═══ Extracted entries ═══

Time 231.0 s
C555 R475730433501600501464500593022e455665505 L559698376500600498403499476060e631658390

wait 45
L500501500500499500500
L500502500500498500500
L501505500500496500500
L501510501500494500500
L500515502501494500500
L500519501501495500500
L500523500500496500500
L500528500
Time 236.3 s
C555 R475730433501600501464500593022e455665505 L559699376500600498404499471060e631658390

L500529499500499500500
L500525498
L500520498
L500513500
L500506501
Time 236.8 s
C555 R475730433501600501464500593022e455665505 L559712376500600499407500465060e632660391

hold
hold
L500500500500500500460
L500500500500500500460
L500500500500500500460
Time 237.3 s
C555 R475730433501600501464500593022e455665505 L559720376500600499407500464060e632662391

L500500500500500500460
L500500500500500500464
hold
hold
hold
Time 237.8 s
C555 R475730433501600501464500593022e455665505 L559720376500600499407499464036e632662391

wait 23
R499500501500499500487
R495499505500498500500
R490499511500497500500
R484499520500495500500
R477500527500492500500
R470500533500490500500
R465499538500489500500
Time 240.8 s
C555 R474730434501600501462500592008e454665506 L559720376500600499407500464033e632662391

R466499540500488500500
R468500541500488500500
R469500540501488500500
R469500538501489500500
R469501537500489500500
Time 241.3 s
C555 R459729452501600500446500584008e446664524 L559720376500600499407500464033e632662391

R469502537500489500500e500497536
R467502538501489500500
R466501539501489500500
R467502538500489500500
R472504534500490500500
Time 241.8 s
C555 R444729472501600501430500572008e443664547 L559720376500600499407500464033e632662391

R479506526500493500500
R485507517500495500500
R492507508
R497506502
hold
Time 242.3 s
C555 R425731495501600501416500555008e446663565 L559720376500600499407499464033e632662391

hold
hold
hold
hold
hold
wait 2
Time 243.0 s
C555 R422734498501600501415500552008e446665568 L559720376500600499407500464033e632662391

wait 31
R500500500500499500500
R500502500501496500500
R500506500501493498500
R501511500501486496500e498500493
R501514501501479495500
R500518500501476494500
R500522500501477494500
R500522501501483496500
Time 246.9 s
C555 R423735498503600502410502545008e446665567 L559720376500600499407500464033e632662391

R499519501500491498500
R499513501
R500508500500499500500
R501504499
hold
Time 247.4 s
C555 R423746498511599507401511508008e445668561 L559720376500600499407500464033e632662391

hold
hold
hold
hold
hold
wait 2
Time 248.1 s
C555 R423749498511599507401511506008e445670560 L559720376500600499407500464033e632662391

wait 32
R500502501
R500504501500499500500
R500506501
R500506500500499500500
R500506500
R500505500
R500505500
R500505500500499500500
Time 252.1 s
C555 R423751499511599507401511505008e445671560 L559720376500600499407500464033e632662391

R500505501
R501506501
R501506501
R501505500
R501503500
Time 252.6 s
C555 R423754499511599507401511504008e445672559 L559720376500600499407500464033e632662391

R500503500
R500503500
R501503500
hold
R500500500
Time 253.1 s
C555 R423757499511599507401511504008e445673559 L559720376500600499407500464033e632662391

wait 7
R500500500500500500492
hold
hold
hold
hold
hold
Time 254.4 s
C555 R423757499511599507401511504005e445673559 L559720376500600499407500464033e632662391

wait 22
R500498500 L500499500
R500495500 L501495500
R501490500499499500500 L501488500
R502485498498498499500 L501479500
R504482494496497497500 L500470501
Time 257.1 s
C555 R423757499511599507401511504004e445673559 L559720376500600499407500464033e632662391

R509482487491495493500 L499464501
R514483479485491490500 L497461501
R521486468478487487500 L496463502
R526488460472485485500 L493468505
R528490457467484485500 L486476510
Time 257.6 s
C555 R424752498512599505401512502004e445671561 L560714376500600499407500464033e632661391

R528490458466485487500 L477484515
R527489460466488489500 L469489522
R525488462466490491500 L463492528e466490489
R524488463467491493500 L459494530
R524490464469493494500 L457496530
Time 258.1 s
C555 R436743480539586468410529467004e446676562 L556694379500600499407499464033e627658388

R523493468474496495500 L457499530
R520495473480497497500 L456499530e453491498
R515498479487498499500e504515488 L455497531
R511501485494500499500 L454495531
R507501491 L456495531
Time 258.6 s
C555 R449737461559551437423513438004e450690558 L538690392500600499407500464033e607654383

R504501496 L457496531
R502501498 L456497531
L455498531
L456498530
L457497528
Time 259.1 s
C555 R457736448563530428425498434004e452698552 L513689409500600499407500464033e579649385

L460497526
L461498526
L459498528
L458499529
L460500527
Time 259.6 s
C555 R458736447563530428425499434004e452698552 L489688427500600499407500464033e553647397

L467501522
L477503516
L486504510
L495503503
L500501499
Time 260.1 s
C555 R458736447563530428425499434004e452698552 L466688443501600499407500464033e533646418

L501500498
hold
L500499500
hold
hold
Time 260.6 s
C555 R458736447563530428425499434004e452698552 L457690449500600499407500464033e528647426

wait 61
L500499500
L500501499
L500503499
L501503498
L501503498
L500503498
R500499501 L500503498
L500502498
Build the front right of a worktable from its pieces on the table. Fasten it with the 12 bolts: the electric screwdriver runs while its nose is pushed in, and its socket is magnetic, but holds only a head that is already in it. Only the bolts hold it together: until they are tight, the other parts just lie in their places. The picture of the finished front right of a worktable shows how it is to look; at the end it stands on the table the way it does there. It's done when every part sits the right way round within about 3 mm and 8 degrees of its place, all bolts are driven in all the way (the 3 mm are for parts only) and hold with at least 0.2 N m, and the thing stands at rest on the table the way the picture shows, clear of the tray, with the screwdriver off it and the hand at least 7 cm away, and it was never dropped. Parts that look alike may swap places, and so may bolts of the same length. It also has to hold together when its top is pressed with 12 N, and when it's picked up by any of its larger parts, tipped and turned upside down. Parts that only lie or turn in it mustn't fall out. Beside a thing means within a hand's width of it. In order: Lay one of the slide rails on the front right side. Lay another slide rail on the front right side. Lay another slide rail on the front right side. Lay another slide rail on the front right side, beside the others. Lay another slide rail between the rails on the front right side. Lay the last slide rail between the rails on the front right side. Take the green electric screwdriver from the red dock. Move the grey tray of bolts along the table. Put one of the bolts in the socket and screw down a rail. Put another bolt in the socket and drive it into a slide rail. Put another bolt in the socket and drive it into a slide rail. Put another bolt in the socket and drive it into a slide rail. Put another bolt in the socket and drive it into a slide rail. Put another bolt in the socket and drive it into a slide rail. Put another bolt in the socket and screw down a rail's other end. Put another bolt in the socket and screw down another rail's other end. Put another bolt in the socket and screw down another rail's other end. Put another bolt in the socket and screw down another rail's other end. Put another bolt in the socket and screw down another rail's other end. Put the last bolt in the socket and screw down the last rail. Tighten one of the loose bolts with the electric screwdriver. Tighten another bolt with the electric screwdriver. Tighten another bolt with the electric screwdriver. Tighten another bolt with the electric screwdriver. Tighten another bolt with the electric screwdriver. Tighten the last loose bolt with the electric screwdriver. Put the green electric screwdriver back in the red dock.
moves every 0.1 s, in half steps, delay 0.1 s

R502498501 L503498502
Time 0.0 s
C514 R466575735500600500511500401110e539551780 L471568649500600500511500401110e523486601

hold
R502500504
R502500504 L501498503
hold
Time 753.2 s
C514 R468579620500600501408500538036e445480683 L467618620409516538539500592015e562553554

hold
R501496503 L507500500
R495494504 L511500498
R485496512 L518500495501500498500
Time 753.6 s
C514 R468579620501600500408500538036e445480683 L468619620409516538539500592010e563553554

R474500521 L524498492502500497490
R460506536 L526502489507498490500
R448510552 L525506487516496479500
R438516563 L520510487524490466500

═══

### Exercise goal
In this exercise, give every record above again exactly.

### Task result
Time 231.0 s
C555 R475730433501600501464500593022e455665505 L559698376500600498403499476060e631658390

wait 45
L500501500500499500500
L500502500500498500500
L501505500500496500500
L501510501500494500500
L500515502501494500500
L500519501501495500500
L500523500500496500500
L500528500
Time 236.3 s
C555 R475730433501600501464500593022e455665505 L559699376500600498404499471060e631658390

L500529499500499500500
L500525498
L500520498
L500513500
L500506501
Time 236.8 s
C555 R475730433501600501464500593022e455665505 L559712376500600499407500465060e632660391

hold
hold
L500500500500500500460
L500500500500500500460
L500500500500500500460
Time 237.3 s
C555 R475730433501600501464500593022e455665505 L559720376500600499407500464060e632662391

L500500500500500500460
L500500500500500500464
hold
hold
hold
Time 237.8 s
C555 R475730433501600501464500593022e455665505 L559720376500600499407499464036e632662391

wait 23
R499500501500499500487
R495499505500498500500
R490499511500497500500
R484499520500495500500
R477500527500492500500
R470500533500490500500
R465499538500489500500
Time 240.8 s
C555 R474730434501600501462500592008e454665506 L559720376500600499407500464033e632662391

R466499540500488500500
R468500541500488500500
R469500540501488500500
R469500538501489500500
R469501537500489500500
Time 241.3 s
C555 R459729452501600500446500584008e446664524 L559720376500600499407500464033e632662391

R469502537500489500500e500497536
R467502538501489500500
R466501539501489500500
R467502538500489500500
R472504534500490500500
Time 241.8 s
C555 R444729472501600501430500572008e443664547 L559720376500600499407500464033e632662391

R479506526500493500500
R485507517500495500500
R492507508
R497506502
hold
Time 242.3 s
C555 R425731495501600501416500555008e446663565 L559720376500600499407499464033e632662391

hold
hold
hold
hold
hold
wait 2
Time 243.0 s
C555 R422734498501600501415500552008e446665568 L559720376500600499407500464033e632662391

wait 31
R500500500500499500500
R500502500501496500500
R500506500501493498500
R501511500501486496500e498500493
R501514501501479495500
R500518500501476494500
R500522500501477494500
R500522501501483496500
Time 246.9 s
C555 R423735498503600502410502545008e446665567 L559720376500600499407500464033e632662391

R499519501500491498500
R499513501
R500508500500499500500
R501504499
hold
Time 247.4 s
C555 R423746498511599507401511508008e445668561 L559720376500600499407500464033e632662391

hold
hold
hold
hold
hold
wait 2
Time 248.1 s
C555 R423749498511599507401511506008e445670560 L559720376500600499407500464033e632662391

wait 32
R500502501
R500504501500499500500
R500506501
R500506500500499500500
R500506500
R500505500
R500505500
R500505500500499500500
Time 252.1 s
C555 R423751499511599507401511505008e445671560 L559720376500600499407500464033e632662391

R500505501
R501506501
R501506501
R501505500
R501503500
Time 252.6 s
C555 R423754499511599507401511504008e445672559 L559720376500600499407500464033e632662391

R500503500
R500503500
R501503500
hold
R500500500
Time 253.1 s
C555 R423757499511599507401511504008e445673559 L559720376500600499407500464033e632662391

wait 7
R500500500500500500492
hold
hold
hold
hold
hold
Time 254.4 s
C555 R423757499511599507401511504005e445673559 L559720376500600499407500464033e632662391

wait 22
R500498500 L500499500
R500495500 L501495500
R501490500499499500500 L501488500
R502485498498498499500 L501479500
R504482494496497497500 L500470501
Time 257.1 s
C555 R423757499511599507401511504004e445673559 L559720376500600499407500464033e632662391

R509482487491495493500 L499464501
R514483479485491490500 L497461501
R521486468478487487500 L496463502
R526488460472485485500 L493468505
R528490457467484485500 L486476510
Time 257.6 s
C555 R424752498512599505401512502004e445671561 L560714376500600499407500464033e632661391

R528490458466485487500 L477484515
R527489460466488489500 L469489522
R525488462466490491500 L463492528e466490489
R524488463467491493500 L459494530
R524490464469493494500 L457496530
Time 258.1 s
C555 R436743480539586468410529467004e446676562 L556694379500600499407499464033e627658388

R523493468474496495500 L457499530
R520495473480497497500 L456499530e453491498
R515498479487498499500e504515488 L455497531
R511501485494500499500 L454495531
R507501491 L456495531
Time 258.6 s
C555 R449737461559551437423513438004e450690558 L538690392500600499407500464033e607654383

R504501496 L457496531
R502501498 L456497531
L455498531
L456498530
L457497528
Time 259.1 s
C555 R457736448563530428425498434004e452698552 L513689409500600499407500464033e579649385

L460497526
L461498526
L459498528
L458499529
L460500527
Time 259.6 s
C555 R458736447563530428425499434004e452698552 L489688427500600499407500464033e553647397

L467501522
L477503516
L486504510
L495503503
L500501499
Time 260.1 s
C555 R458736447563530428425499434004e452698552 L466688443501600499407500464033e533646418

L501500498
hold
L500499500
hold
hold
Time 260.6 s
C555 R458736447563530428425499434004e452698552 L457690449500600499407500464033e528647426

wait 61
L500499500
L500501499
L500503499
L501503498
L501503498
L500503498
R500499501 L500503498
L500502498
Build the front right of a worktable from its pieces on the table. Fasten it with the 12 bolts: the electric screwdriver runs while its nose is pushed in, and its socket is magnetic, but holds only a head that is already in it. Only the bolts hold it together: until they are tight, the other parts just lie in their places. The picture of the finished front right of a worktable shows how it is to look; at the end it stands on the table the way it does there. It's done when every part sits the right way round within about 3 mm and 8 degrees of its place, all bolts are driven in all the way (the 3 mm are for parts only) and hold with at least 0.2 N m, and the thing stands at rest on the table the way the picture shows, clear of the tray, with the screwdriver off it and the hand at least 7 cm away, and it was never dropped. Parts that look alike may swap places, and so may bolts of the same length. It also has to hold together when its top is pressed with 12 N, and when it's picked up by any of its larger parts, tipped and turned upside down. Parts that only lie or turn in it mustn't fall out. Beside a thing means within a hand's width of it. In order: Lay one of the slide rails on the front right side. Lay another slide rail on the front right side. Lay another slide rail on the front right side. Lay another slide rail on the front right side, beside the others. Lay another slide rail between the rails on the front right side. Lay the last slide rail between the rails on the front right side. Take the green electric screwdriver from the red dock. Move the grey tray of bolts along the table. Put one of the bolts in the socket and screw down a rail. Put another bolt in the socket and drive it into a slide rail. Put another bolt in the socket and drive it into a slide rail. Put another bolt in the socket and drive it into a slide rail. Put another bolt in the socket and drive it into a slide rail. Put another bolt in the socket and drive it into a slide rail. Put another bolt in the socket and screw down a rail's other end. Put another bolt in the socket and screw down another rail's other end. Put another bolt in the socket and screw down another rail's other end. Put another bolt in the socket and screw down another rail's other end. Put another bolt in the socket and screw down another rail's other end. Put the last bolt in the socket and screw down the last rail. Tighten one of the loose bolts with the electric screwdriver. Tighten another bolt with the electric screwdriver. Tighten another bolt with the electric screwdriver. Tighten another bolt with the electric screwdriver. Tighten another bolt with the electric screwdriver. Tighten the last loose bolt with the electric screwdriver. Put the green electric screwdriver back in the red dock.
moves every 0.1 s, in half steps, delay 0.1 s

R502498501 L503498502
Time 0.0 s
C514 R466575735500600500511500401110e539551780 L471568649500600500511500401110e523486601

hold
R502500504
R502500504 L501498503
hold
Time 753.2 s
C514 R468579620500600501408500538036e445480683 L467618620409516538539500592015e562553554

hold
R501496503 L507500500
R495494504 L511500498
R485496512 L518500495501500498500
Time 753.6 s
C514 R468579620501600500408500538036e445480683 L468619620409516538539500592010e563553554

R474500521 L524498492502500497490
R460506536 L526502489507498490500
R448510552 L525506487516496479500
R438516563 L520510487524490466500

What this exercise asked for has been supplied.